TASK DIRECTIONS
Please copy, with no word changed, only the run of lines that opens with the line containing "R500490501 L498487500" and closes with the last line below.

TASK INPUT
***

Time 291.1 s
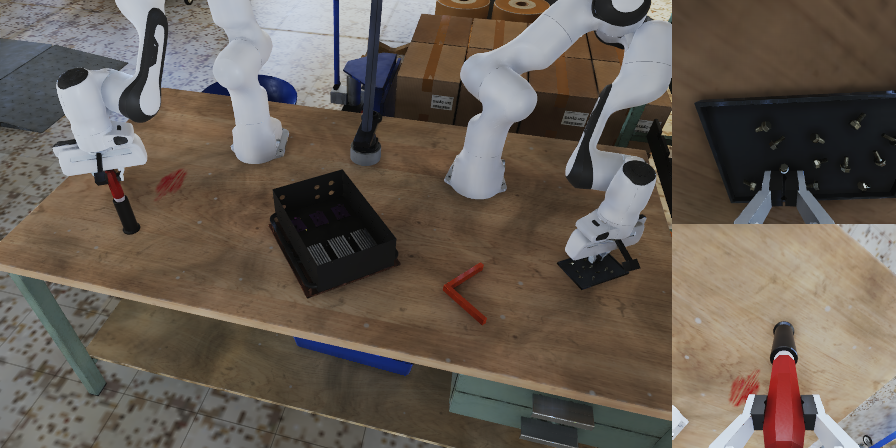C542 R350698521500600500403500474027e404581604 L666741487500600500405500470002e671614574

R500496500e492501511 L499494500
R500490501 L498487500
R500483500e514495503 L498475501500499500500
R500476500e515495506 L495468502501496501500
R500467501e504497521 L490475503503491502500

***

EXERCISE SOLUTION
R500490501 L498487500
R500483500e514495503 L498475501500499500500
R500476500e515495506 L495468502501496501500
R500467501e504497521 L490475503503491502500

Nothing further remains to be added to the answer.